Volaba de Boston, donde crecí, de vuelta a Míchigan, donde me había mudado cinco años antes para vivir con mi novio, Steve. Mientras tomaba un paquete de galletas saladas de la azafata, me tomó la mano izquierda y me dijo: “Ay, tu anillo es precioso. ¿Estás comprometida?”.

“Sí”, respondí. Era más fácil que explicárselo.

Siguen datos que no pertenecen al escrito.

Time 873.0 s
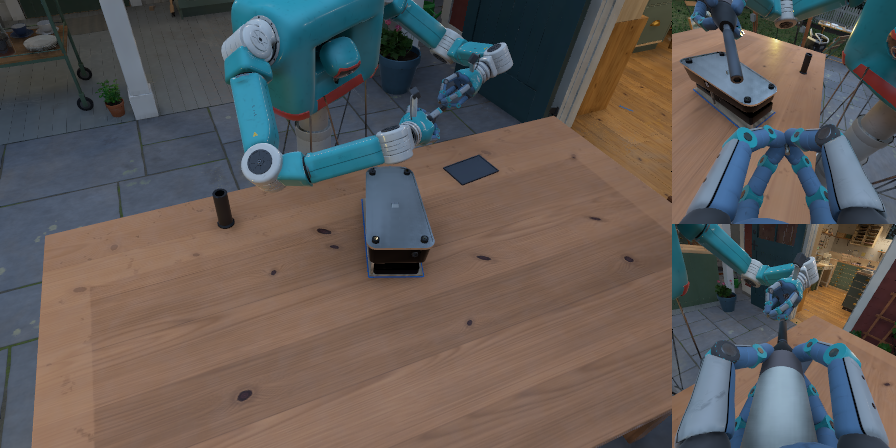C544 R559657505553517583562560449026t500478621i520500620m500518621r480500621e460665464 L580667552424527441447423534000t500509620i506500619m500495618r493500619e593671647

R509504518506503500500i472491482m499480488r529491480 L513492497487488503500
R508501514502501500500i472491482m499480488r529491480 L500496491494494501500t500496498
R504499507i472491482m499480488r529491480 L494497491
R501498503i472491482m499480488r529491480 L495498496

Sentí alivio de que no siguiera con el tema ni me preguntara cuándo me iba a casar. Habría tenido que decir “nunca”, porque mi prometido, Steve, había muerto. En realidad, nunca había sido mi prometido.

Conocí a Steve en el estado de Nueva York, donde los dos trabajábamos en empleos temporales, él como electricista que en un viaje de negocios para conseguir un trabajo en un sindicato, y yo de camarera en el Hitching Post de Wappingers Falls, una temporada después de la universidad para ahorrar dinero para viajar de mochilera por Europa.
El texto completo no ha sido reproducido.